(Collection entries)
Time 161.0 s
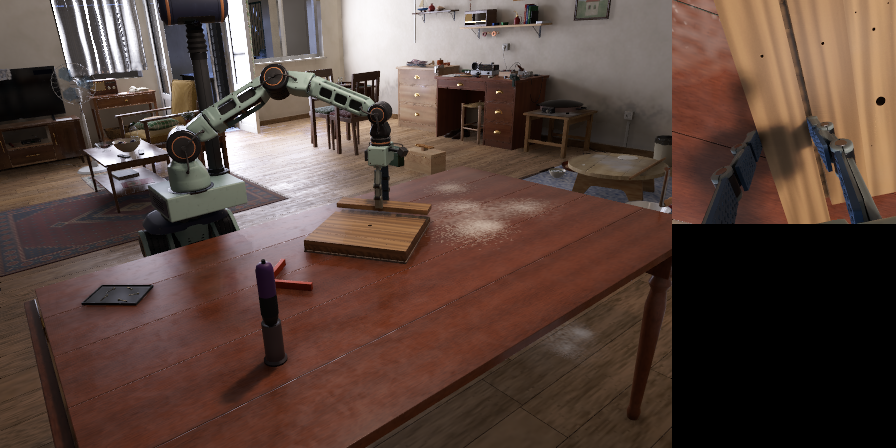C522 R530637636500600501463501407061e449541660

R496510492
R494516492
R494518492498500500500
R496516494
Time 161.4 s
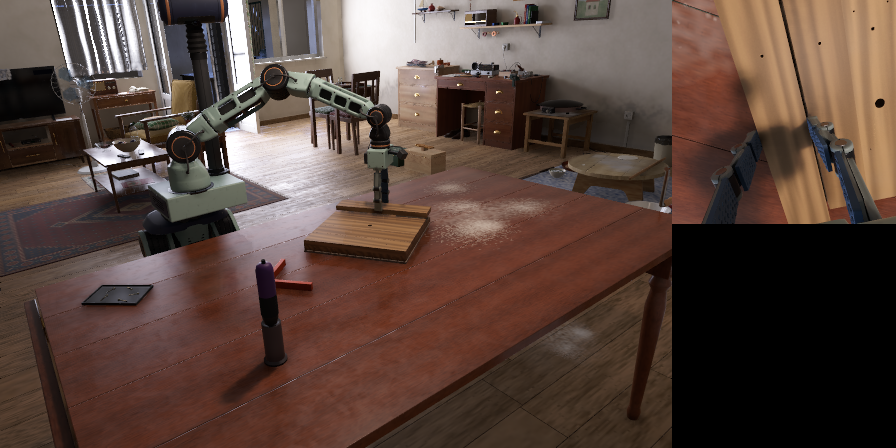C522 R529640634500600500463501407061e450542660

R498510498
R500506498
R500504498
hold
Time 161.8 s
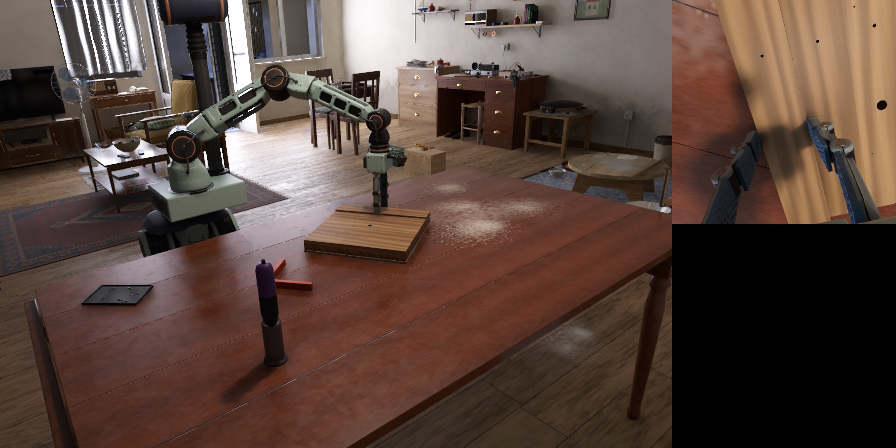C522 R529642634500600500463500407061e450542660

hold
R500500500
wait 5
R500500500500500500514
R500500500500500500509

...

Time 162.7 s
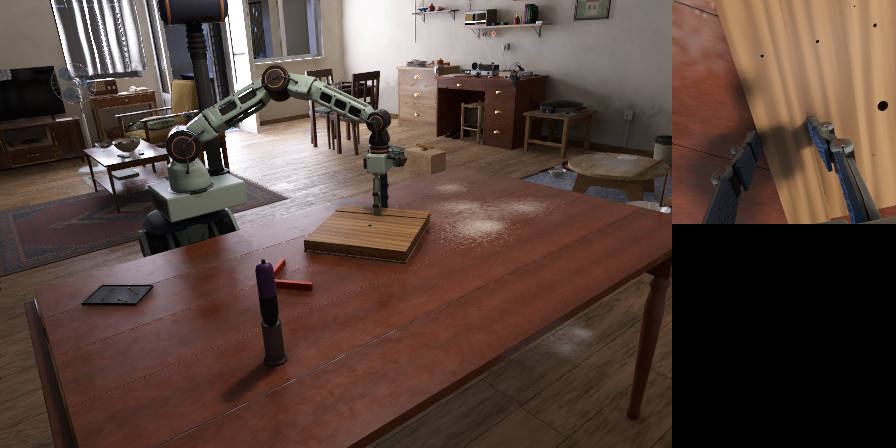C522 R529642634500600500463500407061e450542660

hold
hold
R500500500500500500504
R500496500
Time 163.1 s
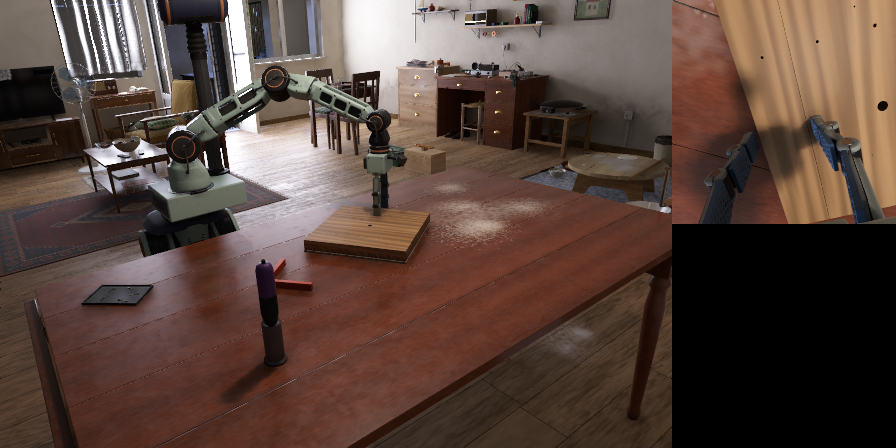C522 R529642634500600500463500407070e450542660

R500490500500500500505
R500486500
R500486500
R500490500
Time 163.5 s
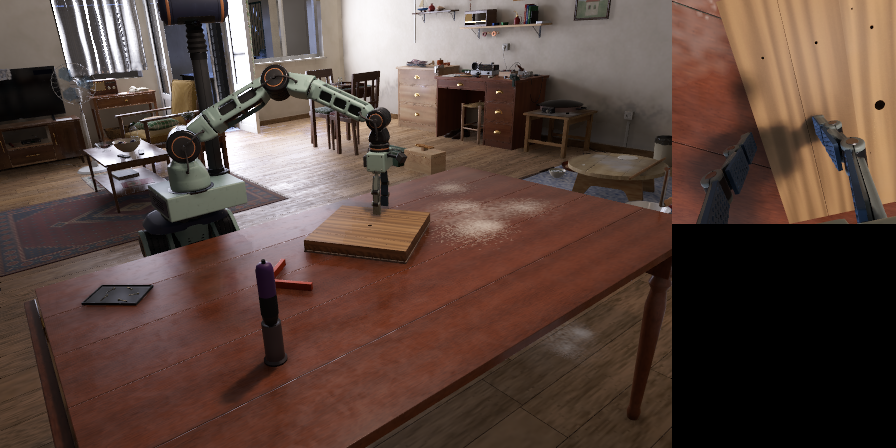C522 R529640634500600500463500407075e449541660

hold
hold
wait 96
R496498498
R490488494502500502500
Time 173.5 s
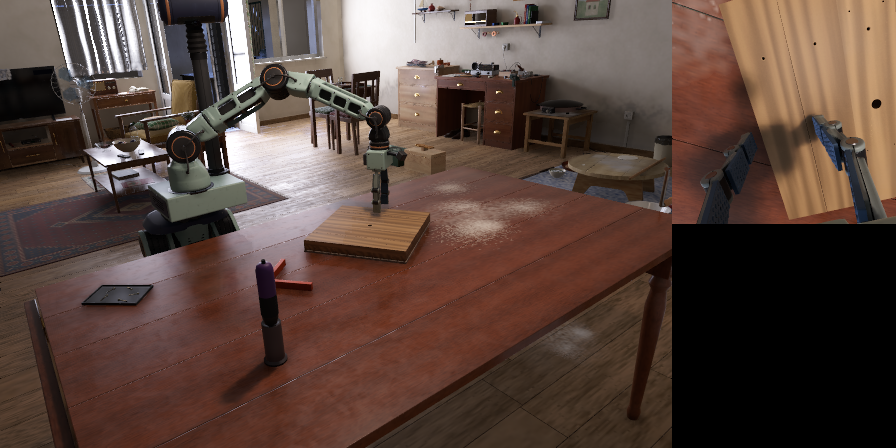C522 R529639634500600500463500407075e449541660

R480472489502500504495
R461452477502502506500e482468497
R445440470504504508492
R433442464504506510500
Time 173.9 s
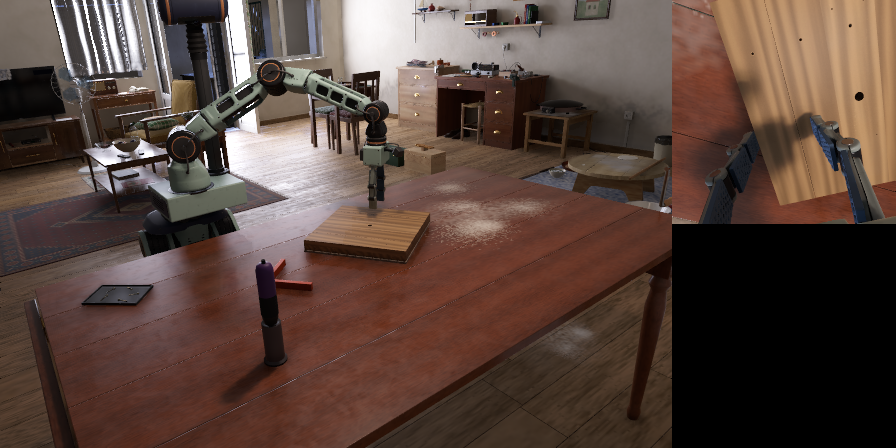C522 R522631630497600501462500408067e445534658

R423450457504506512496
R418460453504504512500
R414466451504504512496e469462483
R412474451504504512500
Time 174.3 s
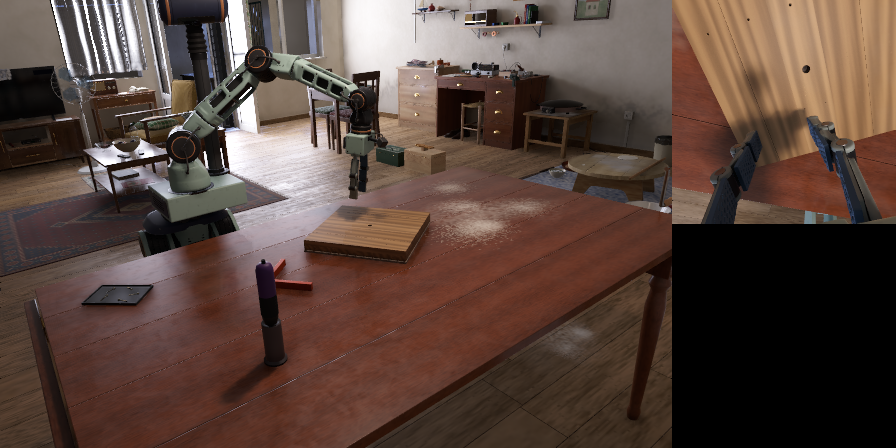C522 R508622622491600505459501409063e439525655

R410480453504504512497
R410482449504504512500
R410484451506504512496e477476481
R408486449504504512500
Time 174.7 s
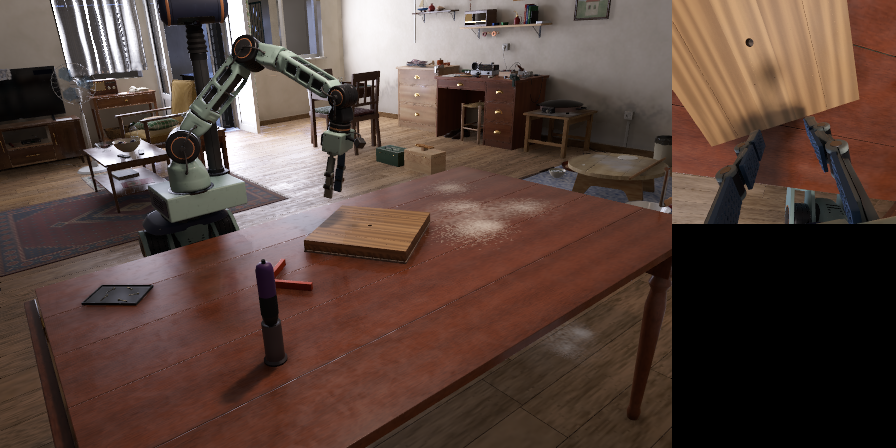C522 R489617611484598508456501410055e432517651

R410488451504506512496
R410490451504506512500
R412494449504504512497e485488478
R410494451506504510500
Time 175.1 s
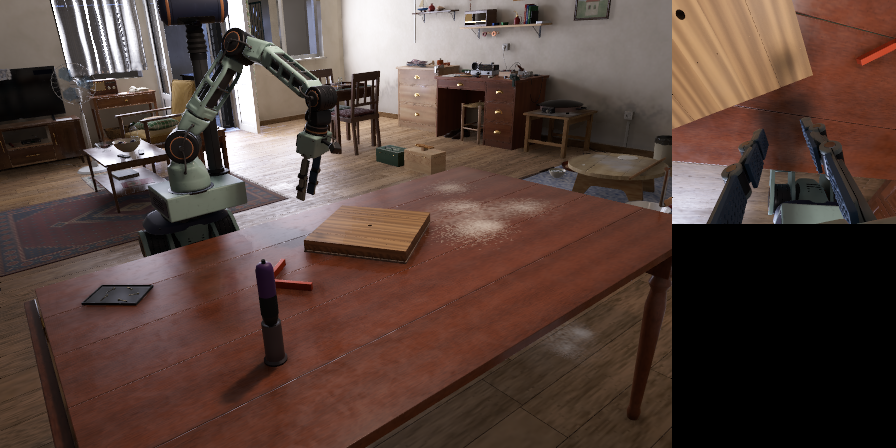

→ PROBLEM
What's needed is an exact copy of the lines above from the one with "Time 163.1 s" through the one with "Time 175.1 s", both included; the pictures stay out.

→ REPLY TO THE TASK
Time 163.1 s
C522 R529642634500600500463500407070e450542660

R500490500500500500505
R500486500
R500486500
R500490500
Time 163.5 s
C522 R529640634500600500463500407075e449541660

hold
hold
wait 96
R496498498
R490488494502500502500
Time 173.5 s
C522 R529639634500600500463500407075e449541660

R480472489502500504495
R461452477502502506500e482468497
R445440470504504508492
R433442464504506510500
Time 173.9 s
C522 R522631630497600501462500408067e445534658

R423450457504506512496
R418460453504504512500
R414466451504504512496e469462483
R412474451504504512500
Time 174.3 s
C522 R508622622491600505459501409063e439525655

R410480453504504512497
R410482449504504512500
R410484451506504512496e477476481
R408486449504504512500
Time 174.7 s
C522 R489617611484598508456501410055e432517651

R410488451504506512496
R410490451504506512500
R412494449504504512497e485488478
R410494451506504510500
Time 175.1 s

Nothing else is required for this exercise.